We used our SQL Server ODBC driver for Linux and UNIX platforms to try out these semantic search use-cases.
Example: Finding the key phrases in a document
In the following example, the query locates and retrieves the key phrases in a document stored in the Production.Document
table of the AdventureWorks
sample database. A score is assigned to each key phrase based on its statistical significance. This score determines the order in which each key phrase is reported.
SQL> USE AdventureWorks2012 SQL> SELECT TOP(10) KEYP_TBL.keyphrase, KEYP_TBL.score FROM SEMANTICKEYPHRASETABLE ( Production.Document, Document, 0x6B40 ) AS KEYP_TBL ORDER BY KEYP_TBL.score DESC; +------------+-----------+ | keyphrase | score | +------------+-----------+ | brake | 0.9013491 | | oil | 0.8636435 | | pedals | 0.8491791 | | pivot | 0.8237474 | | bicycle | 0.8049155 | | caliper | 0.7762683 | | lubricate | 0.750616 | | cantilever | 0.740355 | | lubricating| 0.7147026 | | rims | 0.6890502 | +------------+-----------+
Example: Finding similar or related documents
This query locates and retrieves CVs that are similar or related to the CV of a specified candidate. The results are scored based on their similarity to the CV and then displayed in ranked order.

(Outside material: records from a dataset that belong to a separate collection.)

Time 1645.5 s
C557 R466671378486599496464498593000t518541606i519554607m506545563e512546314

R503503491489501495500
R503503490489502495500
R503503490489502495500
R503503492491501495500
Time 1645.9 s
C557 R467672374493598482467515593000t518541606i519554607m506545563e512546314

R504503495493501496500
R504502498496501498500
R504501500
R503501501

SQL> SELECT TOP(10) KEY_TBL.matched_document_key AS Candidate_ID FROM SEMANTICSIMILARITYTABLE ( HumanResources.JobCandidate, Resume, 1 ) AS KEY_TBL ORDER BY KEY_TBL.score DESC; +---------------------+ | Candidate_ID | +---------------------+ | 2 | | 10 | | 7 | | 4 | | 6 | | 3 | | 8 | | 9 | | 5 | +---------------------+
The following query reveals that the most similar candidate worked for the same company as the specified candidate.

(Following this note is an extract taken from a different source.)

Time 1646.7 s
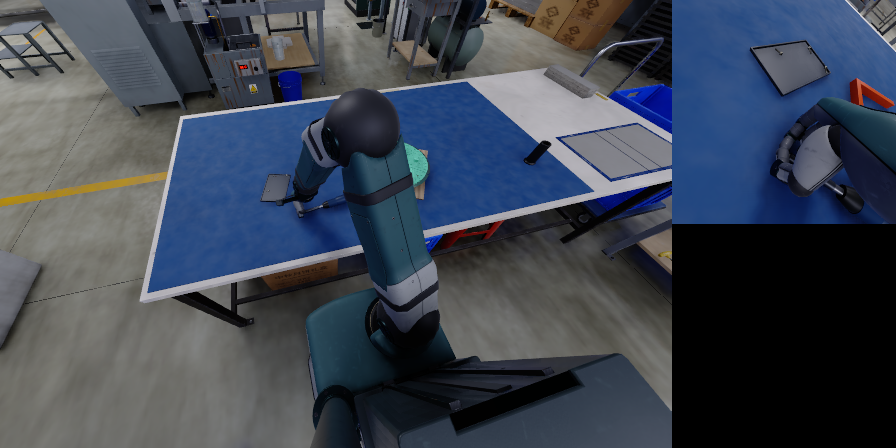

SQL> SELECT JobCandidateID, Resume.query('declare default element namespace "http://schemas.microsoft.com/sqlserver/2004/07/adventure-works/Resume"; for $employer in /Resume/Employment return data($employer/Emp.OrgName) ') Company FROM HumanResources.JobCandidate WHERE JobCandidateID <=2 +----------------+--------------+ | JobCandidateID | Company | +----------------+--------------+ | 1 | Wingtip Toys | | 2 | Wingtip Toys | +----------------+--------------+
Example: Finding the key phrases that make documents similar or related
The following query retrieves the 5 key phrases that make 2 CVs similar or related to one another. It presents the results in descending order by the score that ranks the weight of each key phrase.
SQL> SELECT TOP(5) KEY_TBL.keyphrase, KEY_TBL.score FROM SEMANTICSIMILARITYDETAILSTABLE ( HumanResources.JobCandidate, Resume, 1, Resume, 2 ) AS KEY_TBL ORDER BY KEY_TBL.score DESC; +---------------+-----------+ | keyphrase | score | +---------------+-----------+ | production | 0.5522802 | | bachelor | 0.4300567 | | manufacturing | 0.1395864 | | wingtip | 0.1353242 | | com | 0.1256598 | +---------------+-----------+
Statistical semantic search prerequisites
To try out statistical semantic search for yourself, you need to:
- Install the Full-Text and Semantic Extractions for Search feature.
- Install the Microsoft Office 2010 Filter Packs and Service Pack 1.
- Install, attach and register the semantic language database.
- Create a full-text catalog.
- Create a full-text index with the Statistical_Semantics option enabled.
Refer to your SQL Server documentation for assistance with these tasks.